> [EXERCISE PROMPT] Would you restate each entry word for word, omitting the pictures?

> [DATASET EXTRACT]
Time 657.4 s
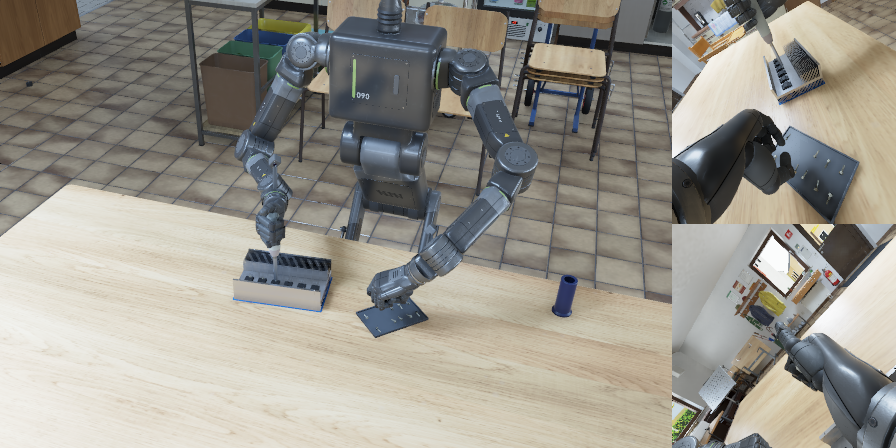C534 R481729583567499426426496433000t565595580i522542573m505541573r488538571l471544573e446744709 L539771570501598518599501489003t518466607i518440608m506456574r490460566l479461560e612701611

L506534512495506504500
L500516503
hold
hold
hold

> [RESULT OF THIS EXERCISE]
Time 657.4 s
C534 R481729583567499426426496433000t565595580i522542573m505541573r488538571l471544573e446744709 L539771570501598518599501489003t518466607i518440608m506456574r490460566l479461560e612701611

L506534512495506504500
L500516503
hold
hold
hold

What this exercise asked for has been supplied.